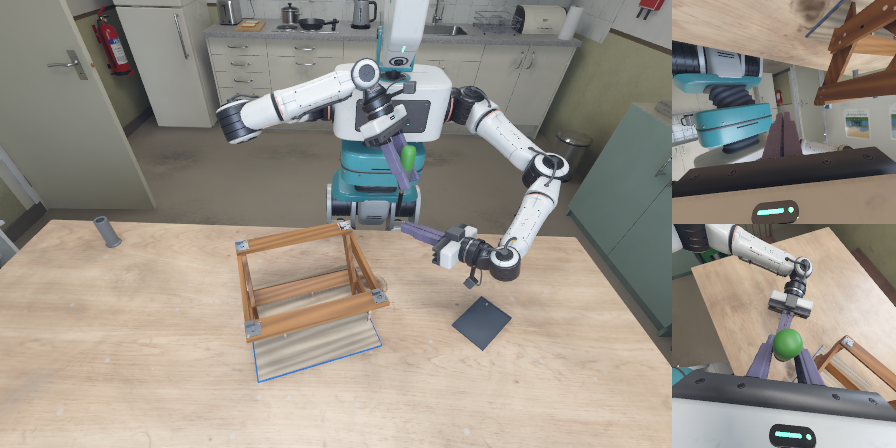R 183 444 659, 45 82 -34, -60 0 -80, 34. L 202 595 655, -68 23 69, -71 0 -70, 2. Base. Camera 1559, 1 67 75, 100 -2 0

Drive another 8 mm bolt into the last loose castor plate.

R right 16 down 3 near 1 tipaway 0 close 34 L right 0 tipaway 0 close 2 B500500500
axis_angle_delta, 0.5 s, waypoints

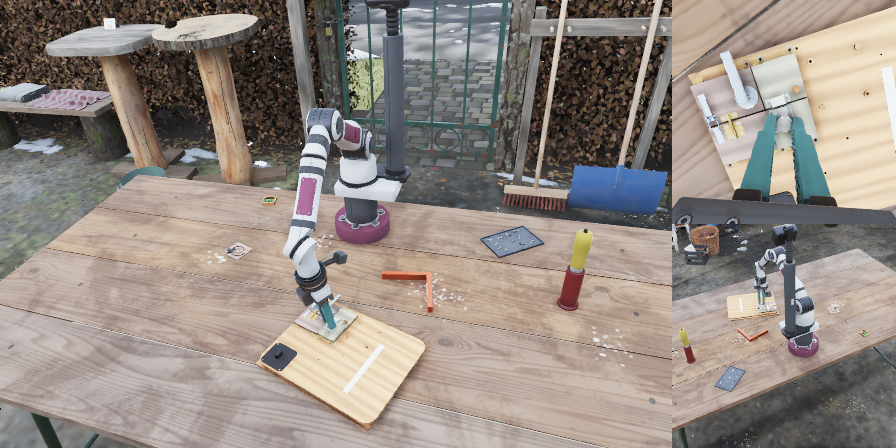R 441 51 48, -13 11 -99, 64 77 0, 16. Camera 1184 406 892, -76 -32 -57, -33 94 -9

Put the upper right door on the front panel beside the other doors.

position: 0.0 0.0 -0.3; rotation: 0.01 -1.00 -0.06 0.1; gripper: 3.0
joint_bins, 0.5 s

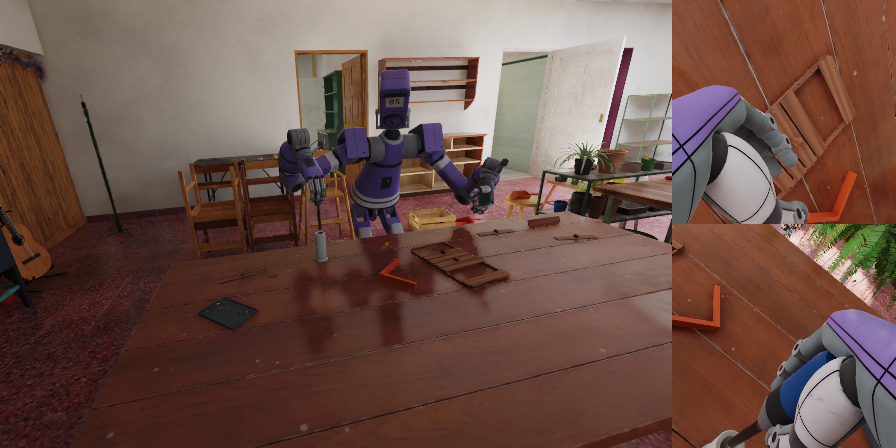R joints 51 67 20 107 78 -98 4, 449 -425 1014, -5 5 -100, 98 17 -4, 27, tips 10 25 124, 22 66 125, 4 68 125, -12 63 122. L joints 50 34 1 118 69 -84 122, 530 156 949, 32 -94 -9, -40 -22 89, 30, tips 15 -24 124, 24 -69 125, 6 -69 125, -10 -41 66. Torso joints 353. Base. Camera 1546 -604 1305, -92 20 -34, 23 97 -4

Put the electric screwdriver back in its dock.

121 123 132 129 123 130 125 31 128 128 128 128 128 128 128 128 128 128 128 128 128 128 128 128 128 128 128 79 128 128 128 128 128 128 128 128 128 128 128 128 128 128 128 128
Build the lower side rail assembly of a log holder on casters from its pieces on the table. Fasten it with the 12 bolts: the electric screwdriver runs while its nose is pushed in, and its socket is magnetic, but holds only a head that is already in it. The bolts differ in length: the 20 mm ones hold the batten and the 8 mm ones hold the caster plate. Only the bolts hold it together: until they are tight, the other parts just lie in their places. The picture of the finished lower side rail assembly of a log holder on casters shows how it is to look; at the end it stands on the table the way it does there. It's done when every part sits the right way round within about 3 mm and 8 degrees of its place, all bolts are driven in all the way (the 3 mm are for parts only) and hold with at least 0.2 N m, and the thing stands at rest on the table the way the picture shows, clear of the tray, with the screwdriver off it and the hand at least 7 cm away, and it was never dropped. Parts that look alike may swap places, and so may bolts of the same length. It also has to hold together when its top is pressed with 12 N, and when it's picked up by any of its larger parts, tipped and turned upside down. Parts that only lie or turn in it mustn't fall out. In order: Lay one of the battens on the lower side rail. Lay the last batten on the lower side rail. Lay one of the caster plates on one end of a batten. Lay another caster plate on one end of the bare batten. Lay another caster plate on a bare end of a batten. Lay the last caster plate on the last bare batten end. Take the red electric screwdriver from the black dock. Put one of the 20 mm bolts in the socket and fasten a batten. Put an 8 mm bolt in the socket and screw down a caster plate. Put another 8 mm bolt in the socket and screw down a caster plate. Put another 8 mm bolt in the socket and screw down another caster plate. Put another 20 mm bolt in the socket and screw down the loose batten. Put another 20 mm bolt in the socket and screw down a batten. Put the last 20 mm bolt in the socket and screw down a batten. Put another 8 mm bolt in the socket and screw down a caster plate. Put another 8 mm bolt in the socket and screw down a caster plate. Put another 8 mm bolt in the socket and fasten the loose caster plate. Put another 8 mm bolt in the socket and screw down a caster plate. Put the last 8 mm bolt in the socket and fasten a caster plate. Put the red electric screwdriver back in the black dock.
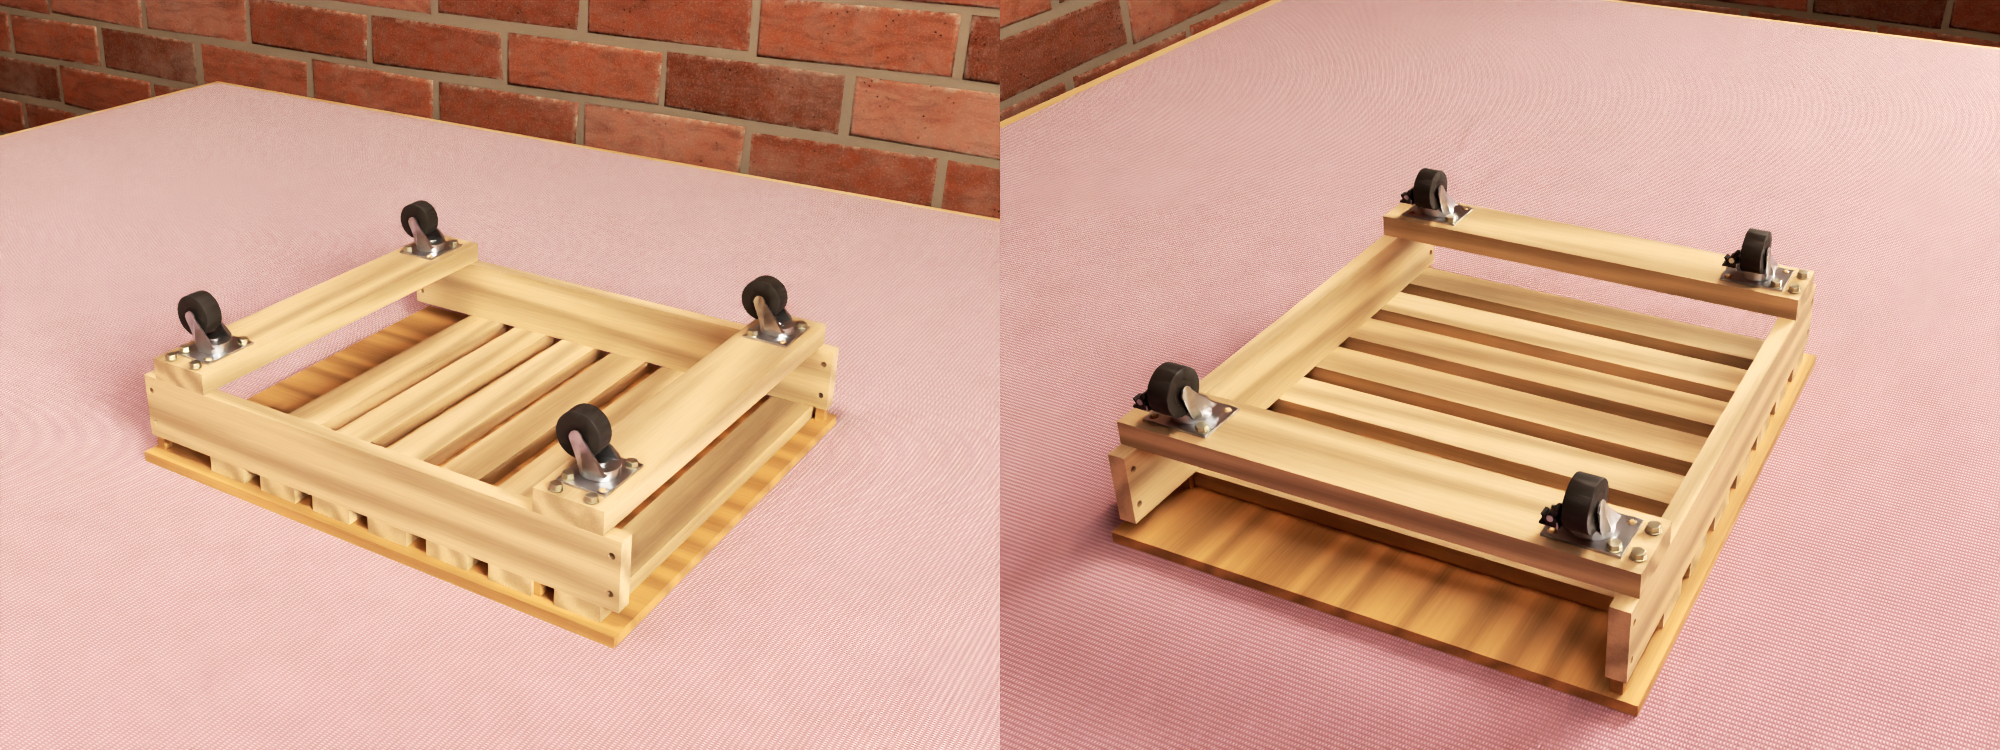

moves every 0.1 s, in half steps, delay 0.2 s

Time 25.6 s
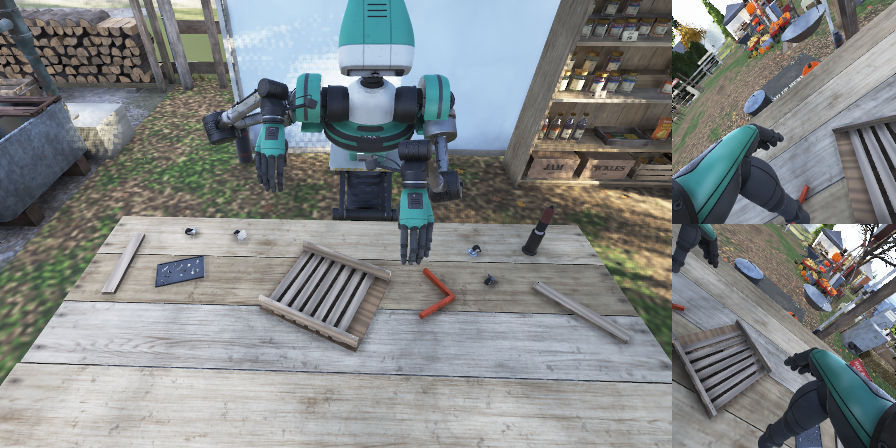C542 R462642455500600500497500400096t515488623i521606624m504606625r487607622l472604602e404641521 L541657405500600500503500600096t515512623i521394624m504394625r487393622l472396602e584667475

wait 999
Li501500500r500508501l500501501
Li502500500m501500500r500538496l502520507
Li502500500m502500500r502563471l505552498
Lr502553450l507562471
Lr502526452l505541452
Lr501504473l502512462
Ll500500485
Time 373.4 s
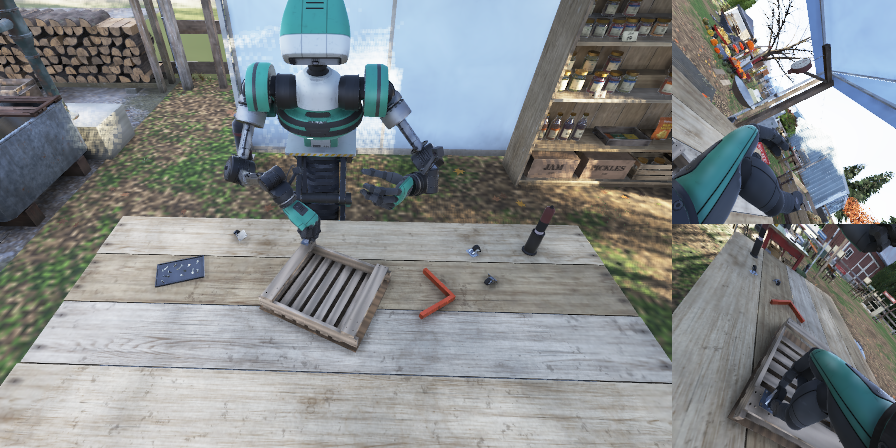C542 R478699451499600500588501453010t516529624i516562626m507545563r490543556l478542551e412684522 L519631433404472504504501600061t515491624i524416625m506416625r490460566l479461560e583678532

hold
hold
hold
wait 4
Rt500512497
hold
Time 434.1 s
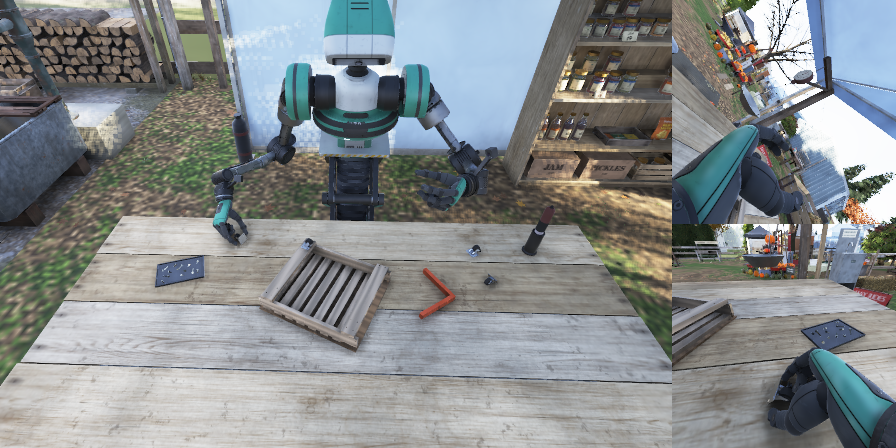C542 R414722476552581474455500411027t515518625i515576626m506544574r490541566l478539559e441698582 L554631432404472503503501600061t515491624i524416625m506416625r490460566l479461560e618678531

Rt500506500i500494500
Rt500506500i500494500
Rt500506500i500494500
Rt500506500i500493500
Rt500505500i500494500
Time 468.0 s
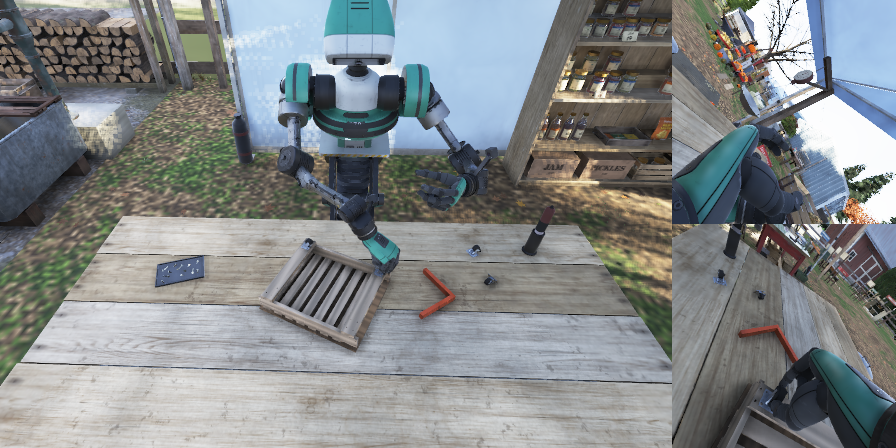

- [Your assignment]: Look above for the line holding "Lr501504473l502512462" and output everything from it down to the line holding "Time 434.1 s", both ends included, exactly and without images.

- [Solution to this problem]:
Lr501504473l502512462
Ll500500485
Time 373.4 s
C542 R478699451499600500588501453010t516529624i516562626m507545563r490543556l478542551e412684522 L519631433404472504504501600061t515491624i524416625m506416625r490460566l479461560e583678532

hold
hold
hold
wait 4
Rt500512497
hold
Time 434.1 s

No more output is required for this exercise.